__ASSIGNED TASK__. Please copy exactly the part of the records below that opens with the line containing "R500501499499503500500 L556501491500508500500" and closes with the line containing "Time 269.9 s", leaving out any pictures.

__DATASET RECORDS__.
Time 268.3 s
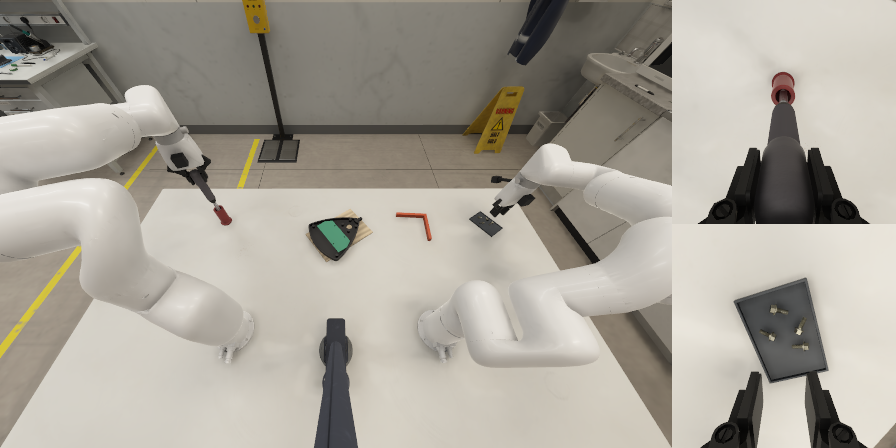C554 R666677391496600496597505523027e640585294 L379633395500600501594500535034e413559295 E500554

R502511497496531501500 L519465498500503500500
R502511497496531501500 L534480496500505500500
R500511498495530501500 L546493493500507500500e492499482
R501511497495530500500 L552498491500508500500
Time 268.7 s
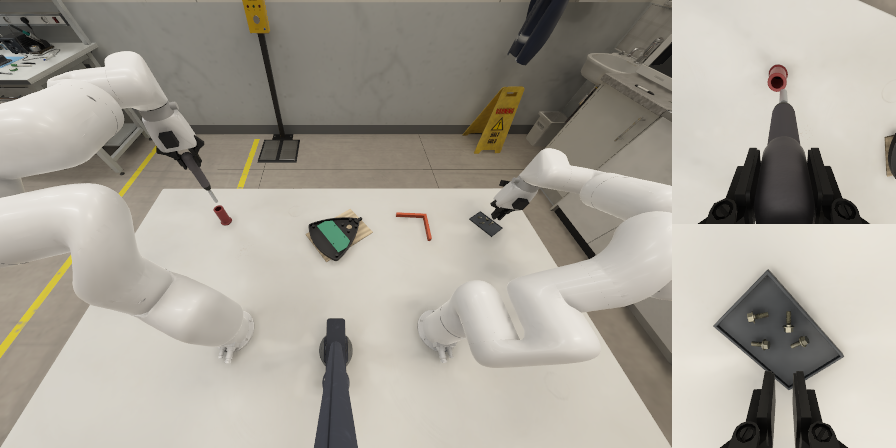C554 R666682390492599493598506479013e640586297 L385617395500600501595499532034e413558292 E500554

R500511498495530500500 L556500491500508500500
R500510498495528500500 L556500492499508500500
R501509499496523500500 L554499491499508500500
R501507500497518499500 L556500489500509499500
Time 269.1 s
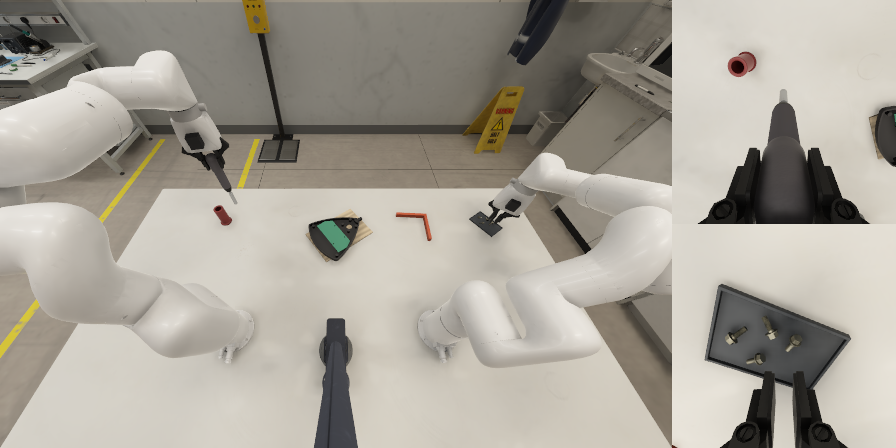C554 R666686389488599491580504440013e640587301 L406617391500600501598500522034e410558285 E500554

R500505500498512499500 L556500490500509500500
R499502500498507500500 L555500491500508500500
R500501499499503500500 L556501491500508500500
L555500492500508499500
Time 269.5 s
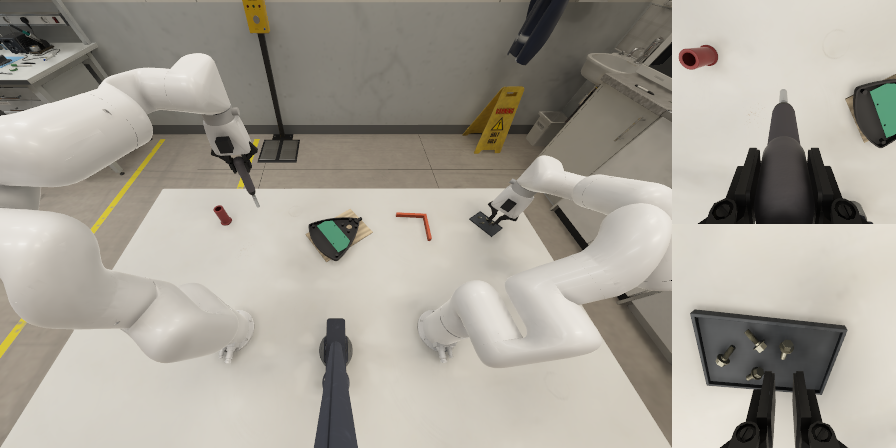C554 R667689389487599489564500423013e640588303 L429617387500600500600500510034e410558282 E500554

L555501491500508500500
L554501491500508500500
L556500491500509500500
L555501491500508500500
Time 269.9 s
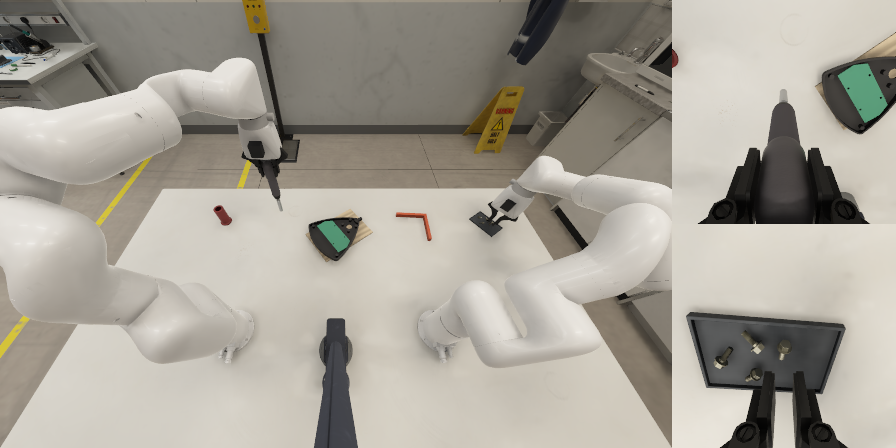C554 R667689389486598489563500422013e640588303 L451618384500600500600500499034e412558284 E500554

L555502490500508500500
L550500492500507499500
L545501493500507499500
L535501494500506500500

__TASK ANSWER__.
R500501499499503500500 L556501491500508500500
L555500492500508499500
Time 269.5 s
C554 R667689389487599489564500423013e640588303 L429617387500600500600500510034e410558282 E500554

L555501491500508500500
L554501491500508500500
L556500491500509500500
L555501491500508500500
Time 269.9 s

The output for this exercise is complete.